「論理ではなく感情が重要」論者、(自らにとって都合のいいときだけ)「人は論理だけで行動しているのではない」論者に対する論駁の要点は以下のとおりである。
【主要】感情による正しさを主張する者は、その感情に対して、さらにはその感情が正しいという考えに対して「それは正しいか?」と問うことができるということに気づいていない、もしくは無視している。
【補助1】ある感情を持っている(と思い込んでいる者)が自らの考えが正しいと主張したとしても、それとは異なる(しかも相容れない)感情を持っている(と思い込んでいる)者が、彼と同じように自らは正しいと主張した場合、両者の理論上の身分は同等となり、原理的な決着はつかない。
↑を戦術的に活用すれば、ある感情を持っている者が自身の正しさを主張するのに対して、それが気に入らないという感情によって反対意見を表明するだけで、両者の理論上の身分を同等にすることができる。
【補助2】「正しいか誤っているかはどうでもいい」と言う者は、「「正しいか誤っているかはどうでもいい」ということが正しい」と暗に主張しているため、結局正しさを問題にしている。
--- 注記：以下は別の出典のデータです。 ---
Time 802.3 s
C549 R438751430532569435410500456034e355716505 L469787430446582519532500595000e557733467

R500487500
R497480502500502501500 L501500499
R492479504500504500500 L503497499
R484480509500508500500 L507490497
【補助3】「感覚や感情が共有され得る」という信念、「多数派に共有されている感覚や感情こそが正しいのである」という信念、「多数派に共有されている感覚や感情に従わねばならない」という規範(この規範の背後にあると思われる、「機能すると自らが思い込んでいること」が事実としても、価値としても正しいという信念、および「人類は存続せねばならない」などの規範を含む)はすべて独断である。
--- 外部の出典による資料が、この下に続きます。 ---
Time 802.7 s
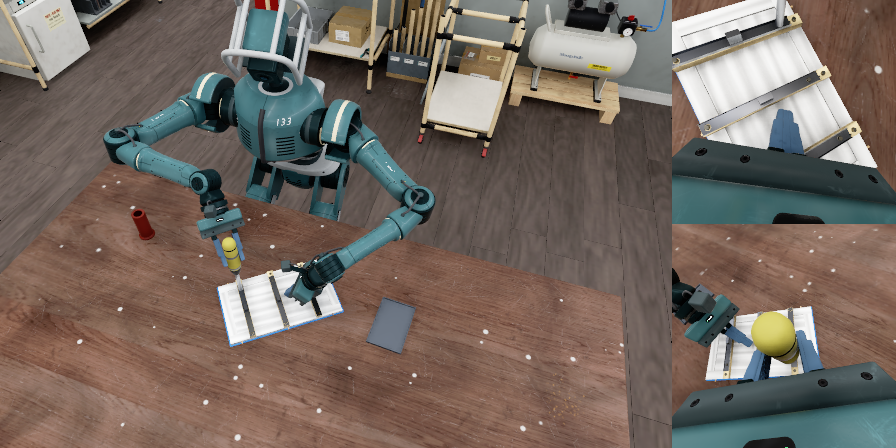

【補足】「人は論理だけで行動しているのではない」という信念に含意される規範は独断である。
上述のような指摘を行うと出現するのが、動機を探ろうとする者(そして、魔術的な仕方で動機を発見し、嬉々として攻撃を加えてくる者)である。
しかしながら、ある考えや理論にとって、それらを提唱している者の動機こそが重要であるという考えは、「1+1」の答えが「2」であってほしいという動機によって「1+1=2」が成立するという考えを支持することになる。
彼の考えが正しいとするならば、先述した【補助1】という袋小路に迷い込み、抜け出せなくなるだろう。
したがって、動機によって正しいことが誤りになったり、誤りであることが正しいことになるなどということは決してない。(その者の動機が何であれ、正しいことは正しいし、誤りは誤りである。)
私には、実際に「1+1=2」というのが正しいかどうかは分からない。
しかし、もし「1+1=2」が正しいならば、「1+1=2」であることを論証する(しかも公理のような独断を排除して!)ことに成功した者が「1+1=3」という感覚を持っていたとしても(そして「1+1=2」という感覚を持っている者がただの1人もいないとしても)、「1+1=2」は絶対確実に正しいと言える。